There was no one to consult, of course, no woman anyway. In the end, she dispatched Petronilla to track down Jourdain. and when he could not be found at his lodging house, she sent her out again to search the taverns west of the cloister. Finally, after supper, he turned up at the garden door looking slightly quizzical and out of wind. His breath smelled of sour ale.

Hurrying around the stable, she dragged him down toward the river, shushing him and refusing to say a word until they were some distance from the house. At the quay, he slapped his feet in the mud and refused to go farther. "Lady, friend, enough! What ails you?"

Clutching his soiled tunic with both hands, she threw back her head and laughed. "Jourdain, I'm going to have a
child. His child, friend! His child."

"Oh Christ," he groaned under his breath.

"Can you believe it? A little babe, his and mine. Oh God, Jourdain, do you think it will be a boy? I hope so. No, a
girl is fine. God grant that it's a boy! So sweet and soft, just like him. Jourdain . . ." She waited for him to answer.

In the coppery light, he blinked at her, moving his eyes impassively across her face. He said, "When?"

"Christmas. Or New Year's. Sometime around then." She laughed.

"Are you sure?"

"Well, no." She laughed again, delightedly. "It's impossible to figure the exact day."

He broke in. "I mean, are you sure you're with child?"

"I'm sure." She turned away with a smile and peered down at the water licking the embankment. A breeze flurried the wrinkled surface into deep shadowed pools. Down by the dock, torches winked nervously from a clump of boats. She heard Jourdain clear his throat and say, "Lady . . ." and when she turned back to him, she saw, much to her annoyance, that his face was grooved with a scowl of indecision. "Mark me, lady," he said slowly, "there are ways to get out of this, you know."

Instantly alert, she said, "What do you mean?"

He stammered slightly. "Things women drink. Let's say, potions." Hunching his shoulders, he stared into the water. "To make the babe go away."

"How do you know that?" she cried angrily.

 
He shrugged. "I've heard."

She looked away, her eyes enormous with rage. He disgusted her. What did he take her for? A fool, a murderess who would extinguish the seed of Peter Abelard in some excrement-smeared privy? She began to wish that she had not told him.

Brushing past her, Jourdain walked a few steps up the quay. From the shadows, he said, "Don't be angry with me. I'm sorry. Heloise, I said I'm sorry. But he may not want the child. Did you ever think of that?"

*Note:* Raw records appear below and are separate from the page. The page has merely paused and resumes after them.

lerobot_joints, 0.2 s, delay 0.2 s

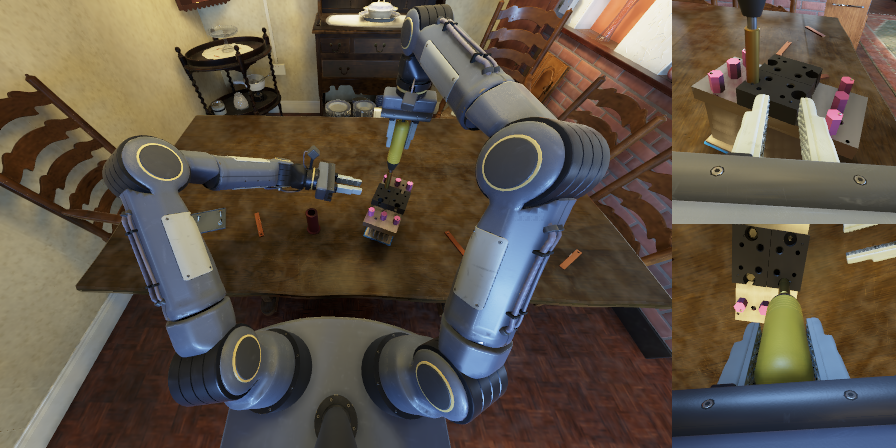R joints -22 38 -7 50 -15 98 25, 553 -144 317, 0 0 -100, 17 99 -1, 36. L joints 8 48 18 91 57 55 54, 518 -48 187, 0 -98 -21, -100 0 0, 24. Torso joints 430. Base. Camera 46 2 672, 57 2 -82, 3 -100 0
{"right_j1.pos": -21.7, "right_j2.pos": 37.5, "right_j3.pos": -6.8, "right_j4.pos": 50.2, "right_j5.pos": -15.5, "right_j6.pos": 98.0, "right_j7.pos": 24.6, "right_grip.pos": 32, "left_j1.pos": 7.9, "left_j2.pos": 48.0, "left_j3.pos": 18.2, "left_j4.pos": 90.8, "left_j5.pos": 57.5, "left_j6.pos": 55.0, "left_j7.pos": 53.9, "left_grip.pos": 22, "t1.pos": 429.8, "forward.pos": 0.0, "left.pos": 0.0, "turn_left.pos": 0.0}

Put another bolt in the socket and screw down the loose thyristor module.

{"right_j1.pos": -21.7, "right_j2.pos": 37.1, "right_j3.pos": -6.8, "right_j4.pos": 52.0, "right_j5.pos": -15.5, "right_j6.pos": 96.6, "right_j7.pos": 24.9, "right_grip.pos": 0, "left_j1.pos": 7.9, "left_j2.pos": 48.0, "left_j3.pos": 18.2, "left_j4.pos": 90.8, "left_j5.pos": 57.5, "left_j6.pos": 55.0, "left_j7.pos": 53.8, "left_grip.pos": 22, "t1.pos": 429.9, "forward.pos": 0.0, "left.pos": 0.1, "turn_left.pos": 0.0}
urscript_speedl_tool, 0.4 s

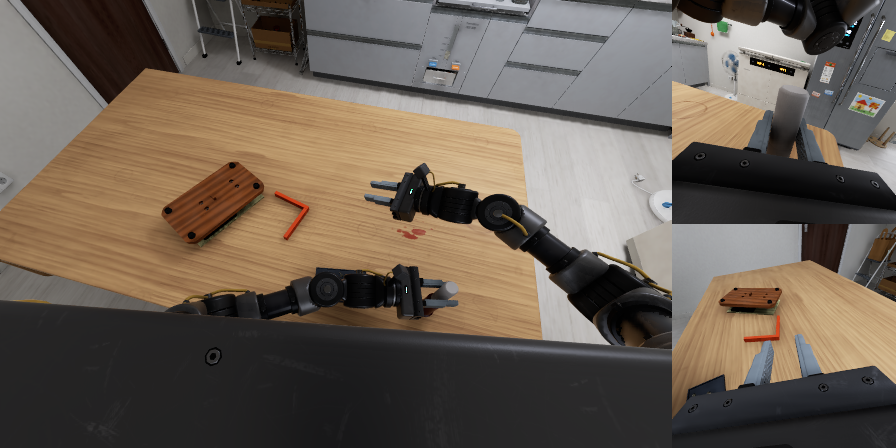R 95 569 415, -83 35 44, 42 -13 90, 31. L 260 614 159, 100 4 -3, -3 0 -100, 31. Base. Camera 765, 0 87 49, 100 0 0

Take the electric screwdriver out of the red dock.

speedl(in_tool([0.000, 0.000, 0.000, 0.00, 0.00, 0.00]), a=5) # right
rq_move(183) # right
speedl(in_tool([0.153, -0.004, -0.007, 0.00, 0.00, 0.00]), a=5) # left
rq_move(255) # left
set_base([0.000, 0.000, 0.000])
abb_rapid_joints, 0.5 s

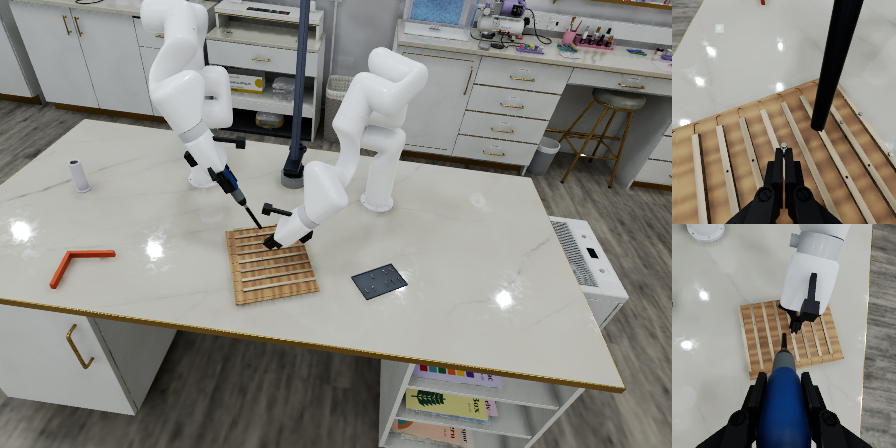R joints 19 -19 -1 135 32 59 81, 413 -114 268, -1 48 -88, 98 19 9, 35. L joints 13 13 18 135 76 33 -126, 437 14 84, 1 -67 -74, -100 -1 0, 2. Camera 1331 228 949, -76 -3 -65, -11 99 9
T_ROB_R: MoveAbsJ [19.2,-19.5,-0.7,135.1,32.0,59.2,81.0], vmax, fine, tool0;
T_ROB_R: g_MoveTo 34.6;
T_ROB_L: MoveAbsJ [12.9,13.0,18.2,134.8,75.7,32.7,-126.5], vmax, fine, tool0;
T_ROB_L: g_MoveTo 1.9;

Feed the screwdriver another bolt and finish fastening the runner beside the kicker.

No, she had not thought of it; such an idea was unthinkable and only a man could have said it. "He'll want it," she said, with barely opened lips. "Don't be stupid."

Without speaking, he began to walk back toward the house, and she followed. The river breeze smelled of moss and whiffs of baking bread. Her thoughts kept turning to the babe growing inside her, and a few minutes later she'd almost forgotten her anger at Jourdain. "When do you think my belly will show?" she asked him eagerly.

"And how do you think I would know that!" He laughed, uncertain.

"Don't you have married sisters?"

"Well, yes, but—I know nothing about it."

Transported by her happiness, she could not stop chattering. She forgot that he was a man, and babbled on about morning nausea and her prayers to Our Lady, and did he think having a baby would be terribly painful. And when he fell silent or only replied with little grunts, she did not deign to notice and went on marveling. As they neared the stable, he only gestured toward the house and said, "Soft, lady. Fulbert might hear."

"He's away. But you're right, friend. I must put a guard on my tongue now, that's for certain." She sighed. "Although I would greatl love to tell the whole Ile."